The equations to solve are $${F}_{i}(x)=0$$, $$1\le i\le n$$. The example uses $$n=1000$$. The `nlsf1a`

helper function at the end of this example implements the objective function $$F(x)$$.

In the example Large Sparse System of Nonlinear Equations with Jacobian, which solves the same system, the objective function has an explicit Jacobian. However, sometimes you cannot compute the Jacobian explicitly, but you can determine which elements of the Jacobian are nonzero. In this example, the Jacobian is tridiagonal, because the only variables that appear in the definition of $$F(i)$$ are $${x}_{i-1}$$, $${x}_{i}$$, and $${x}_{i+1}$$. So the only nonzero parts of the Jacobian are on the main diagonal and its two neighboring diagonals. The Jacobian sparsity pattern is a matrix whose nonzero elements correspond to (potentially) nonzero elements in the Jacobian.

Create a sparse $$n$$-by-$$n$$ tridiagonal matrix of ones representing the Jacobian sparsity pattern. (For an explanation of this code, see `spdiags`

.)

n = 1000; e = ones(n,1); Jstr = spdiags([e e e],-1:1,n,n);

View the structure of `Jstr`

.

spy(Jstr)

Set `fsolve`

options to use the `'trust-region'`

algorithm, which is the only `fsolve`

algorithm that can use a Jacobian sparsity pattern.

options = optimoptions('fsolve','Algorithm','trust-region','JacobPattern',Jstr);

Set the initial point `x0`

to a vector of –1 entries.

x0 = -1*ones(n,1);

Solve the problem.

[x,fval,exitflag,output] = fsolve(@nlsf1a,x0,options);

Equation solved. fsolve completed because the vector of function values is near zero as measured by the value of the function tolerance, and the problem appears regular as measured by the gradient.

Examine the resulting residual norm and the number of function evaluations that `fsolve`

takes.

disp(norm(fval))

1.0522e-09

disp(output.funcCount)

25

The residual norm is near zero, indicating that `fsolve`

solves the problem correctly.

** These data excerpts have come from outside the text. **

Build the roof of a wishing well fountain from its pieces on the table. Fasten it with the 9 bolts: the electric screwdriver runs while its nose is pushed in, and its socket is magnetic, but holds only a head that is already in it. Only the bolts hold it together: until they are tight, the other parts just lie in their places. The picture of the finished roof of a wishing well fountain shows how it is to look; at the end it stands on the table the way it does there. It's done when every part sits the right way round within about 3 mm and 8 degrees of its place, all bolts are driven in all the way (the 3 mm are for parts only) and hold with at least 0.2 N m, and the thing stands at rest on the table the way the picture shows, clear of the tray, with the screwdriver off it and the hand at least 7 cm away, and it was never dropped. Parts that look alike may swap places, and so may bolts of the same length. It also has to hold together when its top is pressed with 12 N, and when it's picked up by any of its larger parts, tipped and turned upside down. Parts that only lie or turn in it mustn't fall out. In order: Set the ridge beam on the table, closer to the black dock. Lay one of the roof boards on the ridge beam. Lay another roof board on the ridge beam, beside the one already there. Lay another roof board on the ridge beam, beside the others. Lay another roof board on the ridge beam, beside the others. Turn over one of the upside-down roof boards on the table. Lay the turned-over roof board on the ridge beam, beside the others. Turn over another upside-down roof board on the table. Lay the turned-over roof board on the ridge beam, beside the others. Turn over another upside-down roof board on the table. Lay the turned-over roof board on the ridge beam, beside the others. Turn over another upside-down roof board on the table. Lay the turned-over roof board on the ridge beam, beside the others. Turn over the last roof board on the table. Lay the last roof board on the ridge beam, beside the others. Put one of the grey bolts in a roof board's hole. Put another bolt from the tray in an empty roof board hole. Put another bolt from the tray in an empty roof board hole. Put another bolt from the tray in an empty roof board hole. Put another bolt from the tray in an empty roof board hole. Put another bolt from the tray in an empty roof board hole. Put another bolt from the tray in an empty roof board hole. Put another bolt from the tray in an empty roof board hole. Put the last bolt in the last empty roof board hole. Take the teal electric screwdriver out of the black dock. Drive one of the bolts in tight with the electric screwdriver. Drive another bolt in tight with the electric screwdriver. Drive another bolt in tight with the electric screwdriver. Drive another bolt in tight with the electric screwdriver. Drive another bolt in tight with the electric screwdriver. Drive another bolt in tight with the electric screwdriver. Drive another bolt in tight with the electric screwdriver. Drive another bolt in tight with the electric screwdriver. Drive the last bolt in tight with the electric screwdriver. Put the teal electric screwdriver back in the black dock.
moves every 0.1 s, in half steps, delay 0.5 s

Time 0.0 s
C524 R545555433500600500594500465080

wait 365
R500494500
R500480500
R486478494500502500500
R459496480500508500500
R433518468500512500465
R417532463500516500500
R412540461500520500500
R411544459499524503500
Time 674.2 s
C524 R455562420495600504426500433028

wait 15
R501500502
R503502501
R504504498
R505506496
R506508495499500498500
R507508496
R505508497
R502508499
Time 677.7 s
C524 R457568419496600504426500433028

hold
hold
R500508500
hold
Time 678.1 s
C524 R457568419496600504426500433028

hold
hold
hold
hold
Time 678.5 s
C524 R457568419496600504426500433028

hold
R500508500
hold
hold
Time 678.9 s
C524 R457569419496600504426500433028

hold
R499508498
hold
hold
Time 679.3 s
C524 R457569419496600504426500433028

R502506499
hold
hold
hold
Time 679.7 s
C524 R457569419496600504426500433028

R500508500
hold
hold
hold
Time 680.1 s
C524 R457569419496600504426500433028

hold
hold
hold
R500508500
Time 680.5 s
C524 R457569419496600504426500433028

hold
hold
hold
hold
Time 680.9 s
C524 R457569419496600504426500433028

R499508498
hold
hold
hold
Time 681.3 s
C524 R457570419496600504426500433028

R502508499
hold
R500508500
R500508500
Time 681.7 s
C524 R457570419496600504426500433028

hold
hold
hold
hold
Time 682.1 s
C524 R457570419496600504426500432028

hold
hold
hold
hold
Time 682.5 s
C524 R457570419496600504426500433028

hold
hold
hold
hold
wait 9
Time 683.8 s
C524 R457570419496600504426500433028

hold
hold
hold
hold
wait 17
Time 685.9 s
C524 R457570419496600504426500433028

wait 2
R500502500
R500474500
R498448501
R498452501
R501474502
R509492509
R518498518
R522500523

The number of function evaluations is fairly small, just around two dozen. Compare this number of function evaluations to the number without a supplied Jacobian sparsity pattern.

options = optimoptions('fsolve','Algorithm','trust-region'); [x,fval,exitflag,output] = fsolve(@nlsf1a,x0,options);

Equation solved. fsolve completed because the vector of function values is near zero as measured by the value of the function tolerance, and the problem appears regular as measured by the gradient.

disp(norm(fval))

1.0659e-09

disp(output.funcCount)

5005

The solver reaches essentially the same solution as before, but takes thousands of function evaluations to do so.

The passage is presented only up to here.